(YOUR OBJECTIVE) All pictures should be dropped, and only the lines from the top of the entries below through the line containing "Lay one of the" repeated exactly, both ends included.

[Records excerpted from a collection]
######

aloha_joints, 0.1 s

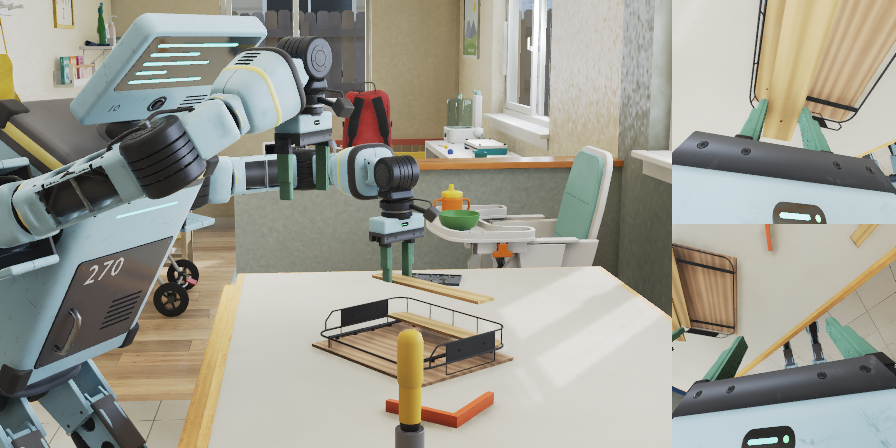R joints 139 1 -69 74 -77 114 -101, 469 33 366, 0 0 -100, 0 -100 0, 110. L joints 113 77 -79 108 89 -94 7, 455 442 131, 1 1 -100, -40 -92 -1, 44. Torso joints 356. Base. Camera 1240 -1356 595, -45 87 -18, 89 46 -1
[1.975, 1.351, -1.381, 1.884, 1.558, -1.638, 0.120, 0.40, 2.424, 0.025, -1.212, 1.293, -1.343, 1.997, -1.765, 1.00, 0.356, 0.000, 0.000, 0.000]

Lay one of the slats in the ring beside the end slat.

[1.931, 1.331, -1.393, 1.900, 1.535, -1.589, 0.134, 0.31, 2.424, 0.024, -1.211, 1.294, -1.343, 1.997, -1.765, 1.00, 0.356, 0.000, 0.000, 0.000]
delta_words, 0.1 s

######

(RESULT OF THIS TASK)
aloha_joints, 0.1 s

R joints 139 1 -69 74 -77 114 -101, 469 33 366, 0 0 -100, 0 -100 0, 110. L joints 113 77 -79 108 89 -94 7, 455 442 131, 1 1 -100, -40 -92 -1, 44. Torso joints 356. Base. Camera 1240 -1356 595, -45 87 -18, 89 46 -1
[1.975, 1.351, -1.381, 1.884, 1.558, -1.638, 0.120, 0.40, 2.424, 0.025, -1.212, 1.293, -1.343, 1.997, -1.765, 1.00, 0.356, 0.000, 0.000, 0.000]

Lay one of the slats in the ring beside the end slat.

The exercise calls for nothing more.